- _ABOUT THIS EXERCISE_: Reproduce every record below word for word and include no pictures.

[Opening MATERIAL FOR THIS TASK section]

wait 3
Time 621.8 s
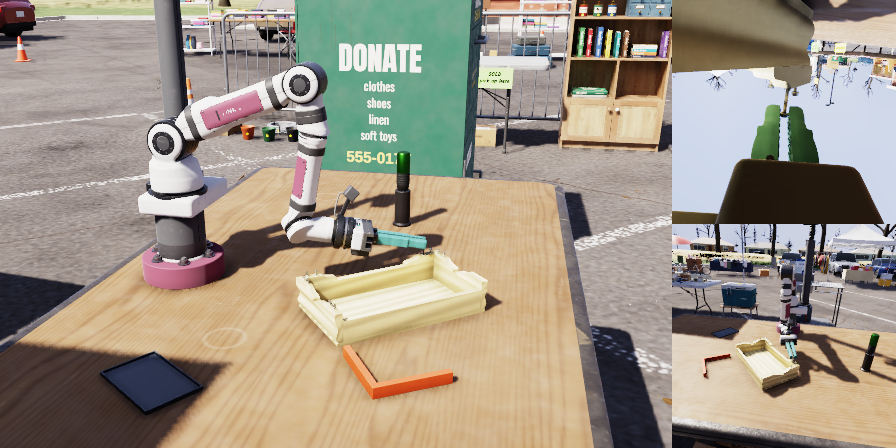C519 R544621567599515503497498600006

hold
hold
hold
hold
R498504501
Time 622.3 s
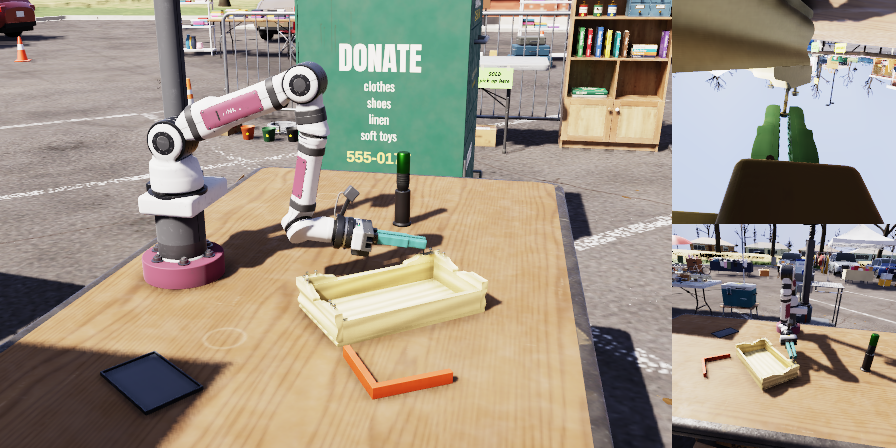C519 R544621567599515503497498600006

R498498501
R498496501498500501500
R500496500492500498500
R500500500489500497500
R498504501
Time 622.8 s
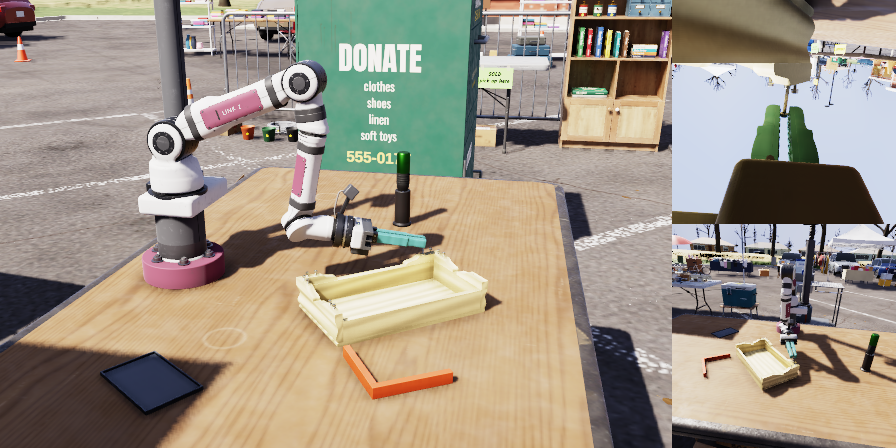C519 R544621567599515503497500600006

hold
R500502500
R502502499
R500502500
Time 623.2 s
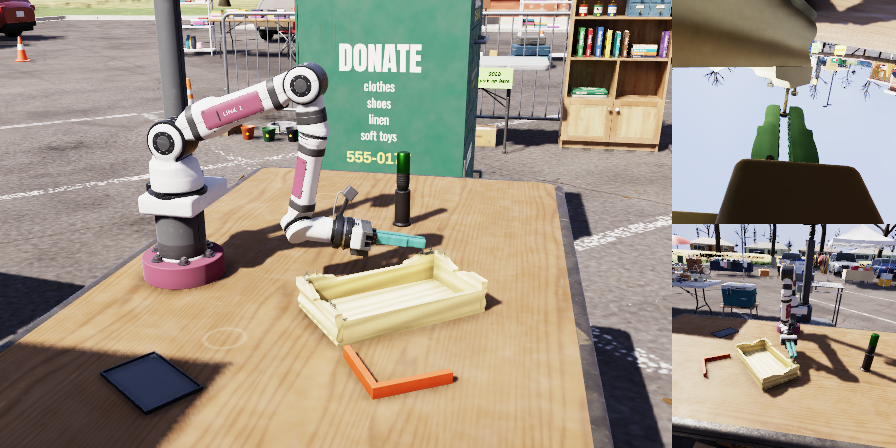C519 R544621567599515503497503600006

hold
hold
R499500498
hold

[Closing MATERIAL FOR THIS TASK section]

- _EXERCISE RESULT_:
wait 3
Time 621.8 s
C519 R544621567599515503497498600006

hold
hold
hold
hold
R498504501
Time 622.3 s
C519 R544621567599515503497498600006

R498498501
R498496501498500501500
R500496500492500498500
R500500500489500497500
R498504501
Time 622.8 s
C519 R544621567599515503497500600006

hold
R500502500
R502502499
R500502500
Time 623.2 s
C519 R544621567599515503497503600006

hold
hold
R499500498
hold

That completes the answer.